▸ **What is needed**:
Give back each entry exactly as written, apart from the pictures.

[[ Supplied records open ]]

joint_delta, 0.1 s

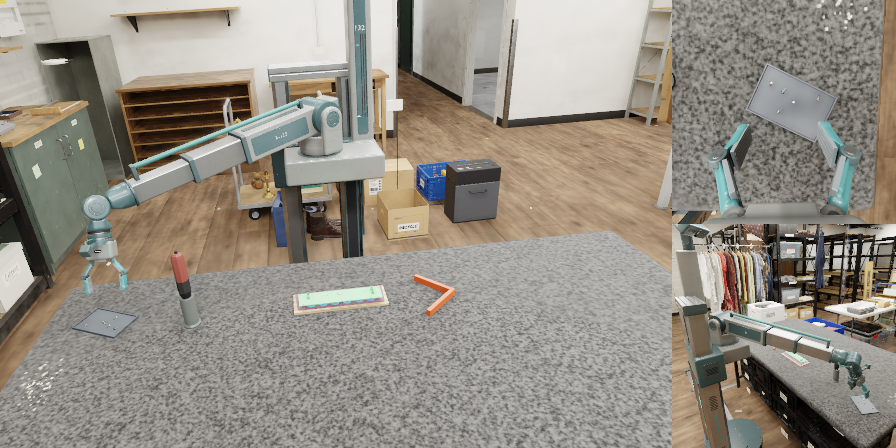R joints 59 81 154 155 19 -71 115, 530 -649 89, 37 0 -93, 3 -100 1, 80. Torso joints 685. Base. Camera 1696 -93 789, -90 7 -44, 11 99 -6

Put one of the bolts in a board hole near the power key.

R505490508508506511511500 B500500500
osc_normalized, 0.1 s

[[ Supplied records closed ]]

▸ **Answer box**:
joint_delta, 0.1 s

R joints 59 81 154 155 19 -71 115, 530 -649 89, 37 0 -93, 3 -100 1, 80. Torso joints 685. Base. Camera 1696 -93 789, -90 7 -44, 11 99 -6

Put one of the bolts in a board hole near the power key.

R505490508508506511511500 B500500500
osc_normalized, 0.1 s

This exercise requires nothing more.